Complete details are in TR-3633, but these are the two that you want to watch:
[root@stlrx300s7-145 mkdb]# sysctl -a | grep slot
sunrpc.tcp_max_slot_table_entries = 128
sunrpc.tcp_slot_table_entries = 128
Newer versions of linux will allow a ridiculous number of unacknowledged RPC operations to build up. The result can be sending ONTAP into a flow control mode until the OS catches up. We see problems mostly in slow clients.
For example, if you're trying to read a lot of data from a host with 1Gb connectivity on a high-end ONTAP system the OS can ask for data quicker than it can process the responses.
From: Mark Saunders [mailto:Mark.Saunders@pcmsgroup.com]
Sent: Wednesday, January 24, 2018 12:26 PM
To: Parisi, Justin <Justin.Parisi@netapp.com>; Steiner, Jeffrey <Jeffrey.Steiner@netapp.com>; Fenn, Michael <fennm@DEShawResearch.com>;
toasters@teaparty.net
Subject: RE: NFS issue after upgrading filers to 9.2P2
Justin
I have just checked the SVM and there are no admin/management interfaces configured for it there are three data lifs for different vlans. I have checked through our other systems this morning and there are no
issues in vmware (5.5) or SLES 11/12 so this is just with the redhat servers.
I have checked the interfaces at the server end and it is not showing errors or dropped packets. On the filer end we have 4 physical ports in an interface group with vlans on top.
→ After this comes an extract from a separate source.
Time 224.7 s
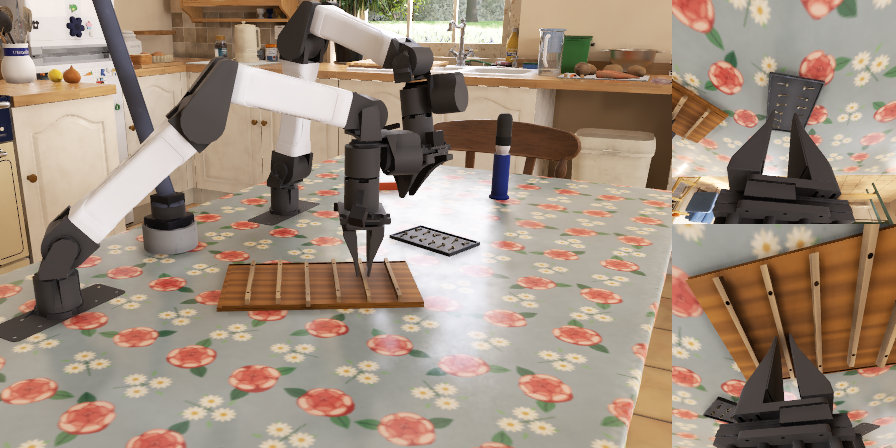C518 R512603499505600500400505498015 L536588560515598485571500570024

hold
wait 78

I have run “statistics start
–obeject nfs_exports_access_cache” which when checked doesn’t report any errors.
On the server interface
eth1 Link encap:Ethernet HWaddr 00:50:56:A5:0D:6A
inet addr:10.240.1.30 Bcast:10.240.1.31 Mask:255.255.255.224
inet6 addr: fe80::250:56ff:fea5:d6a/64 Scope:Link
UP BROADCAST RUNNING MULTICAST MTU:1500 Metric:1
RX packets:127209 errors:0 dropped:0 overruns:0 frame:0
TX packets:26100 errors:0 dropped:0 overruns:0 carrier:0
collisions:0 txqueuelen:1000
RX bytes:104158360 (99.3 MiB) TX bytes:14489402 (13.8 MiB)
While investigating we have found that the file system is fine just after a reboot and you can ls each mount so they are initially all OK. It is when starting the application so putting a bigger load over the
network that the file systems stop responding.
Regards
Mark
From: Parisi, Justin [mailto:Justin.Parisi@netapp.com]
Sent: 23 January 2018 22:33
To: Steiner, Jeffrey; Mark Saunders; Fenn, Michael;
toasters@teaparty.net
Subject: RE: NFS issue after upgrading filers to 9.2P2
In fact, maybe look at this as a root cause… do your NFS interfaces share nodes with admin interfaces?
“NFS issues were caused by using a NAS interface on the same node as the SVM admin interface, once I realised we moved all servers NFS to the node without the admin interface.”
From: Parisi, Justin
Sent: Tuesday, January 23, 2018 5:30 PM
To: Parisi, Justin <Justin.Parisi@netapp.com>; Steiner, Jeffrey <Jeffrey.Steiner@netapp.com>; Mark Saunders <Mark.Saunders@pcmsgroup.com>;
Fenn, Michael <fennm@DEShawResearch.com>;
toasters@teaparty.net
Subject: RE: NFS issue after upgrading filers to 9.2P2
This community post also does a good job explaining it:
From:
toasters-bounces@teaparty.net [mailto:toasters-bounces@teaparty.net]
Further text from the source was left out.